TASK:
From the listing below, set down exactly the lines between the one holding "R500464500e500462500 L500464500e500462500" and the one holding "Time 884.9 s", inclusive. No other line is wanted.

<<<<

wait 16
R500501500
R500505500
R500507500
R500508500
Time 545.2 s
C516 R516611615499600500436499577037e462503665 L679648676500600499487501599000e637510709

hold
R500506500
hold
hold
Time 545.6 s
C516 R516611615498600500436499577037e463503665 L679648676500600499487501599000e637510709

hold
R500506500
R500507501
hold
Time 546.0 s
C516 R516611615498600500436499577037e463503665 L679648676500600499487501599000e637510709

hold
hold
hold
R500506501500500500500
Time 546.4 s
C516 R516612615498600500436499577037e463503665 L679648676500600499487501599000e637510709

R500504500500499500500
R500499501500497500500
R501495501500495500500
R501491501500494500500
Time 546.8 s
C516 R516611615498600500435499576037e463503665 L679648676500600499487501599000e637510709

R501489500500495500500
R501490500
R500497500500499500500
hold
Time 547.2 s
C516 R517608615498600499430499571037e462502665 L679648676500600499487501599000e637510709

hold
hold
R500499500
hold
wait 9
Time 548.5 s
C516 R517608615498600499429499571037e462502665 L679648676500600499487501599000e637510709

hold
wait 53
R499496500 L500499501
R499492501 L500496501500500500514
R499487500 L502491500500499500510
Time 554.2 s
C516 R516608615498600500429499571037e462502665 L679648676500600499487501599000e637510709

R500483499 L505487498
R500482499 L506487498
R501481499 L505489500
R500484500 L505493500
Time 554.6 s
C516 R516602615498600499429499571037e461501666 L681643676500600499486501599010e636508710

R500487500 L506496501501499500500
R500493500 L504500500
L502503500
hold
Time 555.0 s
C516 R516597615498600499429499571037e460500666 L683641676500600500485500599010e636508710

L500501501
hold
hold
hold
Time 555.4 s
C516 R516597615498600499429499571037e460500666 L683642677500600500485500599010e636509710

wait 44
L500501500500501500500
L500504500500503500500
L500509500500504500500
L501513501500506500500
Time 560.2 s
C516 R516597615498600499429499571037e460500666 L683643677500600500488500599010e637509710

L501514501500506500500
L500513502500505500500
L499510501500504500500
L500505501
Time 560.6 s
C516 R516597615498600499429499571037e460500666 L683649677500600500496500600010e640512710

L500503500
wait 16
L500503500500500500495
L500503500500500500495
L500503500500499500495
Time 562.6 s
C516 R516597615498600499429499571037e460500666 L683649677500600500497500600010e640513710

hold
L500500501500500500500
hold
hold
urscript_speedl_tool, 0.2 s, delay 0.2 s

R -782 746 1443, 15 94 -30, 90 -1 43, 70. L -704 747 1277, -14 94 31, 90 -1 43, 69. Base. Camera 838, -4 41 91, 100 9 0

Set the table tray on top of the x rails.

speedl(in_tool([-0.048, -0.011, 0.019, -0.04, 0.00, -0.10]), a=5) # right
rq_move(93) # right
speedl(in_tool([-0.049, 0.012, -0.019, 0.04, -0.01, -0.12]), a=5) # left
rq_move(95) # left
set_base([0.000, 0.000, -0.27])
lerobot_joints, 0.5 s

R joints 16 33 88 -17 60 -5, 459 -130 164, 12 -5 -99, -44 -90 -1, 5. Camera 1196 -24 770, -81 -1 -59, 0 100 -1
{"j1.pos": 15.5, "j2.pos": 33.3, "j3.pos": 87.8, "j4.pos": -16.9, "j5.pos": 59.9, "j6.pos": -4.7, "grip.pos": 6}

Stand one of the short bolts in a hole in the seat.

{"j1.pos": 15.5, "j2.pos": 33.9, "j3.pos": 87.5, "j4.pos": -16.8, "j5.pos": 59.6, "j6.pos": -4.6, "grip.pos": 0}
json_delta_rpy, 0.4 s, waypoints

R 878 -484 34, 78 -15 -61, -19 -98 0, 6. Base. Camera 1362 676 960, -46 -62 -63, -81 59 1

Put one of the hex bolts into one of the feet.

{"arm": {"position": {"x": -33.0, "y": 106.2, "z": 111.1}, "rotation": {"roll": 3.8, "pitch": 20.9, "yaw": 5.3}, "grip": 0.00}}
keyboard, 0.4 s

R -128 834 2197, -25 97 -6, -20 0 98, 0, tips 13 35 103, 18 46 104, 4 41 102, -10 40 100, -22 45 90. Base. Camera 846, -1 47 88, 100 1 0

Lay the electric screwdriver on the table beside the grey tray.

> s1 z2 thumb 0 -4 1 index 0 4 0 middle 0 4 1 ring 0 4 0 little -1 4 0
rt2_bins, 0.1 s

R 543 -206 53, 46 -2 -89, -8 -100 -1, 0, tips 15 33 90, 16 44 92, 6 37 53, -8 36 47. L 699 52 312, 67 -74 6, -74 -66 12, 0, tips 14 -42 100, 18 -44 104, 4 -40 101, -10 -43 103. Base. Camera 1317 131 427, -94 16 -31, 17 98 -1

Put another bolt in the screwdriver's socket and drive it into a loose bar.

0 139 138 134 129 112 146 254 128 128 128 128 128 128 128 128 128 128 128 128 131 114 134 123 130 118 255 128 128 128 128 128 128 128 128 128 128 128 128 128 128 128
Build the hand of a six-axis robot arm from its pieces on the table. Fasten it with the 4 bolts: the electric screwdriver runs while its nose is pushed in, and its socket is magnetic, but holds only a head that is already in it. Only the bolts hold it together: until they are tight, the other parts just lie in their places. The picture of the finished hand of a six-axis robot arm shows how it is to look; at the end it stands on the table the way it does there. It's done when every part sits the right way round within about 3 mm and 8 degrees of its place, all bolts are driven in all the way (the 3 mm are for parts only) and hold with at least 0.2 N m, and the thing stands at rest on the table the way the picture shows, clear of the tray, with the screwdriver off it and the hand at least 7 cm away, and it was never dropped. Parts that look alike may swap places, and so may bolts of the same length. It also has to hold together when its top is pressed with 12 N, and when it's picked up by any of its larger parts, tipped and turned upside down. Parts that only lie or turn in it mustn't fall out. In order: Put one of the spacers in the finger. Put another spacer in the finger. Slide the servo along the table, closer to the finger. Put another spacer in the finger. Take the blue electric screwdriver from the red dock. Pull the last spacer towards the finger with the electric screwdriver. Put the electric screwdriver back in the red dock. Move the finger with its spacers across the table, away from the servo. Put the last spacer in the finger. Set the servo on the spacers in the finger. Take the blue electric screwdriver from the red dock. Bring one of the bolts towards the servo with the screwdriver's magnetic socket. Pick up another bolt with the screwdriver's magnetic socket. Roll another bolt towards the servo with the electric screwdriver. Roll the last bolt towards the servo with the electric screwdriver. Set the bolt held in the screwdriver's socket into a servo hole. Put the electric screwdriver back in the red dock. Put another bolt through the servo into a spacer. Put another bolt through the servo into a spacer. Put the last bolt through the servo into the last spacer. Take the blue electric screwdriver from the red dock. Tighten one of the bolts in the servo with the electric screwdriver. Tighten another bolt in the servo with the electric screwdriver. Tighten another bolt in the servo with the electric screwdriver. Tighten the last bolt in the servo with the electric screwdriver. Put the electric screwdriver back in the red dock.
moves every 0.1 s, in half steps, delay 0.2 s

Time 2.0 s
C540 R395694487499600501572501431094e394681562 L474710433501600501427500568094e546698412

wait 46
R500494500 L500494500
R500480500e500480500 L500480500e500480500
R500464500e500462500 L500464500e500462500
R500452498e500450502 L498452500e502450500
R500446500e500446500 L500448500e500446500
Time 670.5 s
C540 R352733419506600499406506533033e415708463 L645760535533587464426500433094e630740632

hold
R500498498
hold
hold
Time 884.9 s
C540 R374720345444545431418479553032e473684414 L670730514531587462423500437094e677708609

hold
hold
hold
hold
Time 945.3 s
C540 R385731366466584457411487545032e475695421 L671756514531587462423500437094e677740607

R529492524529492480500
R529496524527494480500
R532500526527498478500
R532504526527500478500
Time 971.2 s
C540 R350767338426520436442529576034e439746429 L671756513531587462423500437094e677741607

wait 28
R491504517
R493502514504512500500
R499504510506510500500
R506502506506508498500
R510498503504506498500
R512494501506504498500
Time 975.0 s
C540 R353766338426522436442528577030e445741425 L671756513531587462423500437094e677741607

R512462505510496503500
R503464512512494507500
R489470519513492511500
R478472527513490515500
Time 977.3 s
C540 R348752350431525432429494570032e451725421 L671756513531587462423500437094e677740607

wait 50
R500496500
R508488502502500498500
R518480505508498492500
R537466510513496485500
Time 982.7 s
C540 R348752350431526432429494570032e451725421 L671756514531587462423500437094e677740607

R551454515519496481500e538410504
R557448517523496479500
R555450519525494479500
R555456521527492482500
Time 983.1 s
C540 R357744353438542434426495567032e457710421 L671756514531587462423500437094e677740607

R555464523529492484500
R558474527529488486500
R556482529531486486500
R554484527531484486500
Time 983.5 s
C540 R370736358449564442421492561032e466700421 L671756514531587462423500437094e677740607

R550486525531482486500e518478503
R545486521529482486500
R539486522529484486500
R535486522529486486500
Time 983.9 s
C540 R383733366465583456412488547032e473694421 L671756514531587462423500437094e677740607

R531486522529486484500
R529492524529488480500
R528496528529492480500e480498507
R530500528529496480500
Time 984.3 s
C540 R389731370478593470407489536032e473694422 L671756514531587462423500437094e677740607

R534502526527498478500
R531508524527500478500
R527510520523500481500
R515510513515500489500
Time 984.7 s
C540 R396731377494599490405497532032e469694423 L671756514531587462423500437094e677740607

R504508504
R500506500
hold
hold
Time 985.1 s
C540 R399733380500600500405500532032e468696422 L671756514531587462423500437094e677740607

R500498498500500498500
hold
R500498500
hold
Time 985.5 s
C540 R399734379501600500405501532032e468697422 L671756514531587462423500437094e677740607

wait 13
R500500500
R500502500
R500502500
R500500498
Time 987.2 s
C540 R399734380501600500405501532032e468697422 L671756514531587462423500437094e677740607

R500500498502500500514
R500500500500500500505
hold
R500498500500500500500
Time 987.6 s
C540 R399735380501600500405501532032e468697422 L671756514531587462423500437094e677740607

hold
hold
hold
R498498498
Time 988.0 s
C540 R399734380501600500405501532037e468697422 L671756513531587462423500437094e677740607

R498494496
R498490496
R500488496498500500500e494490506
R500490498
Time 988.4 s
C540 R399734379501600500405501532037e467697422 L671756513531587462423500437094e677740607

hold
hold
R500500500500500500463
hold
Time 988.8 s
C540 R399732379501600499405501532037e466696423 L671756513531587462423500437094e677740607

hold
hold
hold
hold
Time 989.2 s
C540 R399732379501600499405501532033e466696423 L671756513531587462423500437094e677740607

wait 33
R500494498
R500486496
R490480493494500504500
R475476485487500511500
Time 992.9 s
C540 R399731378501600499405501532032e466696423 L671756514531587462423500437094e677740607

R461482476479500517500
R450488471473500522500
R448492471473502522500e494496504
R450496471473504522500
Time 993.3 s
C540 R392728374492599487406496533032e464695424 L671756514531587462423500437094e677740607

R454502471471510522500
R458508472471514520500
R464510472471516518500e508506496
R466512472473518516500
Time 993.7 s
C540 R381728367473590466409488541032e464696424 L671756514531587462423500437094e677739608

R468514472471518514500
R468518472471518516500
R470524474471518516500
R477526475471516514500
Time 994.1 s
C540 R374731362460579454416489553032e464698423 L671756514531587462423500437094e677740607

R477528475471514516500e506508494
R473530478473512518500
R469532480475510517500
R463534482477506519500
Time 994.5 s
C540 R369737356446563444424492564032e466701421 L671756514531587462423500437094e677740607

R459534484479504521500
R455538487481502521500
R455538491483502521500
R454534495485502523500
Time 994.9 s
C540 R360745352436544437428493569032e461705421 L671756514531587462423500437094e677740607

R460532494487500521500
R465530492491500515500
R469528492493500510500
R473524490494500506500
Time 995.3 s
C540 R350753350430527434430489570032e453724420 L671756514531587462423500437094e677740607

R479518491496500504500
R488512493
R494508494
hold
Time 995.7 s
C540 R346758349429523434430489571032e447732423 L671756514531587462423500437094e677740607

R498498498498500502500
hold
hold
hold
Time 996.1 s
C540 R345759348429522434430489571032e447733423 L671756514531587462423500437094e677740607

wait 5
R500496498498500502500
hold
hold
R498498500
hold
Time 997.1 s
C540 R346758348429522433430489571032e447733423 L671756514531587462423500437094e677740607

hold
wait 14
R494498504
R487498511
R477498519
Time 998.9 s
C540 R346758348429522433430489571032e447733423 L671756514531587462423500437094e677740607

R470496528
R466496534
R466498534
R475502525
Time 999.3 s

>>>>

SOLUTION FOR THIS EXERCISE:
R500464500e500462500 L500464500e500462500
R500452498e500450502 L498452500e502450500
R500446500e500446500 L500448500e500446500
Time 670.5 s
C540 R352733419506600499406506533033e415708463 L645760535533587464426500433094e630740632

hold
R500498498
hold
hold
Time 884.9 s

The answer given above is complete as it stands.